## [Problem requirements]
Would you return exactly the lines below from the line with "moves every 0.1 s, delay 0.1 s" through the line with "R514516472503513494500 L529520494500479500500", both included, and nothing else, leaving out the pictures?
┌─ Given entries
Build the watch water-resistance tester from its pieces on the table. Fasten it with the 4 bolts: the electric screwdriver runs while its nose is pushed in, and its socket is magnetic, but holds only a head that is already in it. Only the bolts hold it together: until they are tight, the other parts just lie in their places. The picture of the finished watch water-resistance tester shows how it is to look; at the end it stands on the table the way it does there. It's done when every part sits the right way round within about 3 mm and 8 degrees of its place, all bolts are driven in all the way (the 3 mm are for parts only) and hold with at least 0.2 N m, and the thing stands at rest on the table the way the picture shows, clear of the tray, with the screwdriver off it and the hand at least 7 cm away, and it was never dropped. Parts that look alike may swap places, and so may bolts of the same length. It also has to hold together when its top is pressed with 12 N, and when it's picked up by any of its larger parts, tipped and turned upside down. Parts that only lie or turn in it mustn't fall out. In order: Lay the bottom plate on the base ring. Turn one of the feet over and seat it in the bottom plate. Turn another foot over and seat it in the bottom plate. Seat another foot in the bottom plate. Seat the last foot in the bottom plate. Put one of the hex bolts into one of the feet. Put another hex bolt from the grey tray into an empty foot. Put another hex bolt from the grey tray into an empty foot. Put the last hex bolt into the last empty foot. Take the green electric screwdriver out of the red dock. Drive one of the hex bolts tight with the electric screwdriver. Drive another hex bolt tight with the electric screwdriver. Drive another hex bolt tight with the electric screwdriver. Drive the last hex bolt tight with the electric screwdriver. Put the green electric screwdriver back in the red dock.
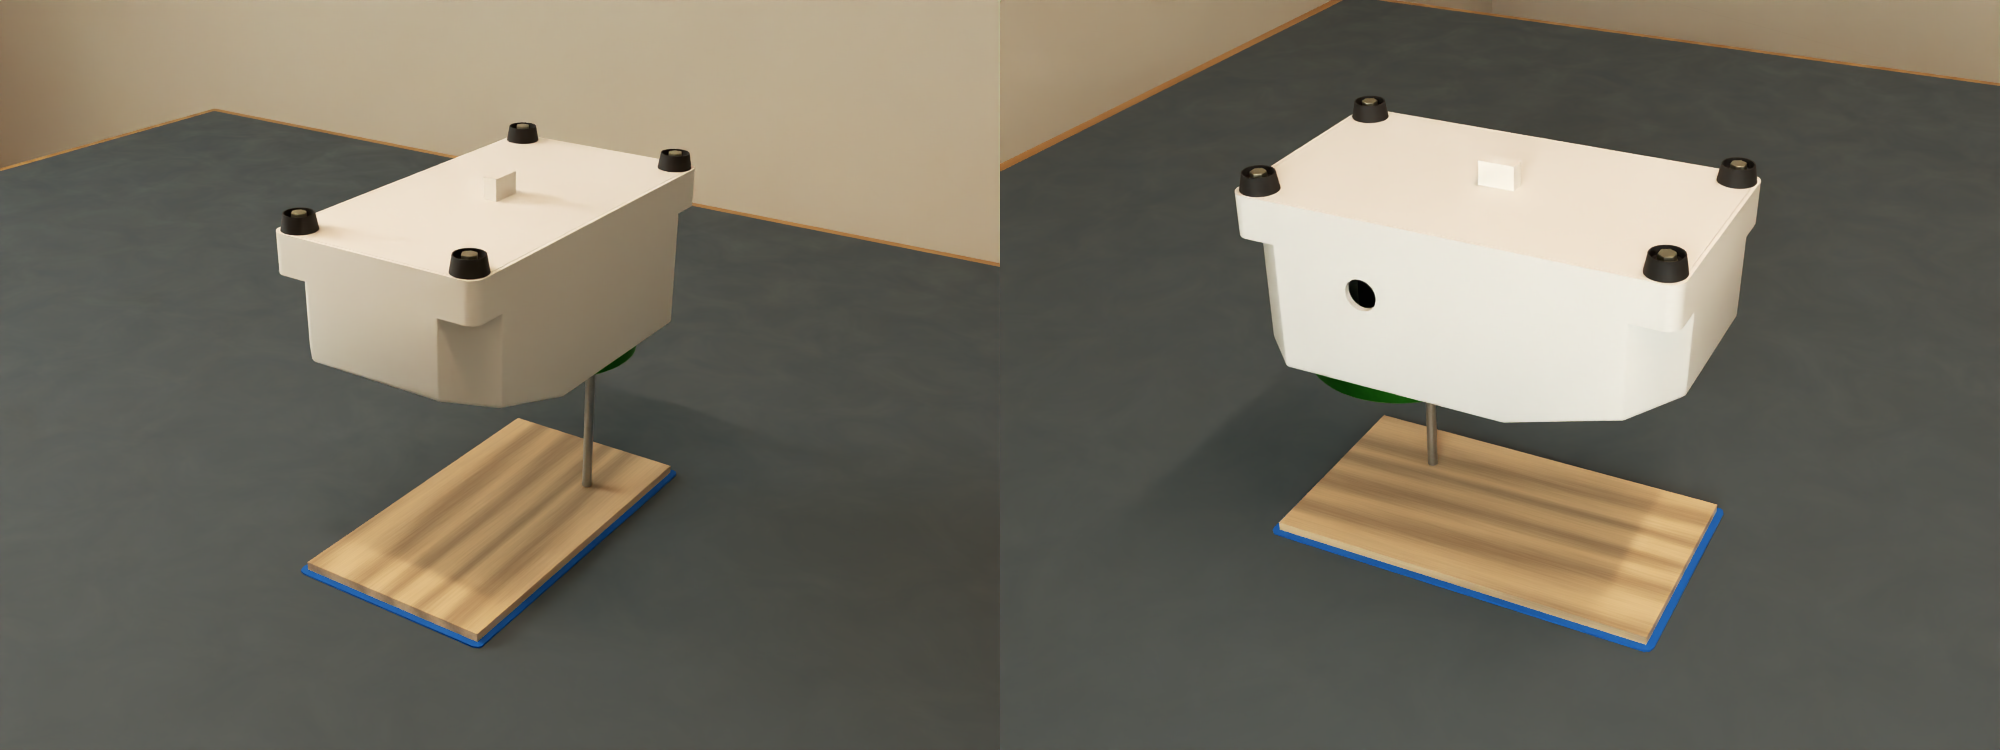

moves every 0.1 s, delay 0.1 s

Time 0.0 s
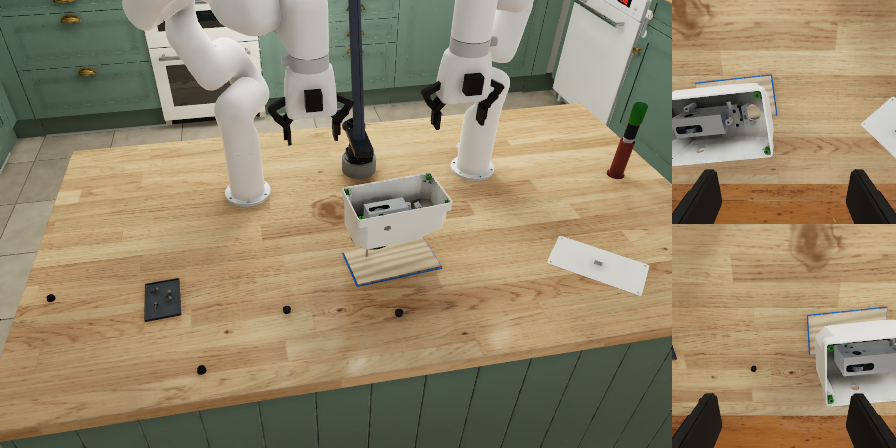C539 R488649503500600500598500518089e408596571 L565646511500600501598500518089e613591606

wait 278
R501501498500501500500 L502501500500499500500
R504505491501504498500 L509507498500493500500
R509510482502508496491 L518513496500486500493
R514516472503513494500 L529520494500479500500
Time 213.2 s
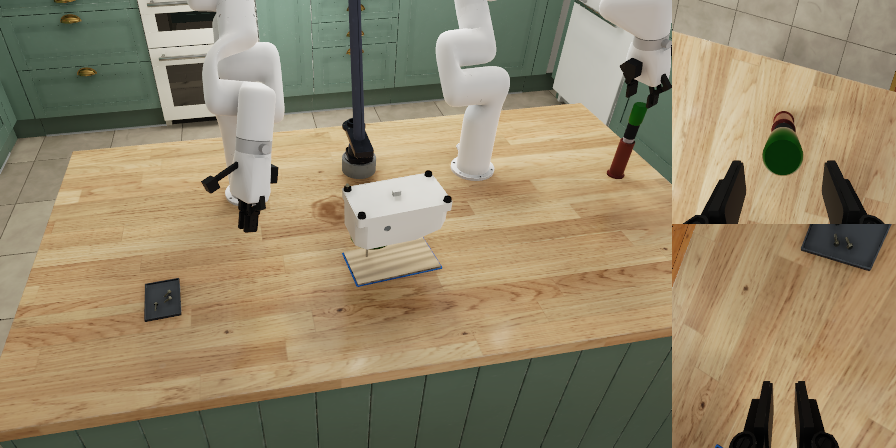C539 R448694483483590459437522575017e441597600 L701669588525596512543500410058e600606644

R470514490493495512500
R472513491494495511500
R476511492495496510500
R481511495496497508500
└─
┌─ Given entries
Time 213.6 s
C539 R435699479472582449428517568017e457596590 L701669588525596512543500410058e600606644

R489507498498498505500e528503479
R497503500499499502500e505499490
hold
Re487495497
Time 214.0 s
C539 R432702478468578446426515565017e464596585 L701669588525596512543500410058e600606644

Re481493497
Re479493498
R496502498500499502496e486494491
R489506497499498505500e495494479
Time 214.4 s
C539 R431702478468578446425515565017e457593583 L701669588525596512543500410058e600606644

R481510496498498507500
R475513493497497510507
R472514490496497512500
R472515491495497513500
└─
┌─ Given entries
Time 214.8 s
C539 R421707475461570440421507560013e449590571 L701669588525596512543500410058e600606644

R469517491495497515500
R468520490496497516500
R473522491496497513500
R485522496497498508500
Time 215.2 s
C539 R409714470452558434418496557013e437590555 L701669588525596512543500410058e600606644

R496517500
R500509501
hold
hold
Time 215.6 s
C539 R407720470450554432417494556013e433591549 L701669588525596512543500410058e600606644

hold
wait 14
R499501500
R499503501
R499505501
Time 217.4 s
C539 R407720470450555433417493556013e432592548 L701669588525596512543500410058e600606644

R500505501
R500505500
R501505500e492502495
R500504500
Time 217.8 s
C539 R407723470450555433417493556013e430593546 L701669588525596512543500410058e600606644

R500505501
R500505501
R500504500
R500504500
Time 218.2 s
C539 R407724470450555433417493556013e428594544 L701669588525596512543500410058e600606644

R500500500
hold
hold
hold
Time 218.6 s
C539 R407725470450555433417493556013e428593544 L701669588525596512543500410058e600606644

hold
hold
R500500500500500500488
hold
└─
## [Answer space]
moves every 0.1 s, delay 0.1 s

Time 0.0 s
C539 R488649503500600500598500518089e408596571 L565646511500600501598500518089e613591606

wait 278
R501501498500501500500 L502501500500499500500
R504505491501504498500 L509507498500493500500
R509510482502508496491 L518513496500486500493
R514516472503513494500 L529520494500479500500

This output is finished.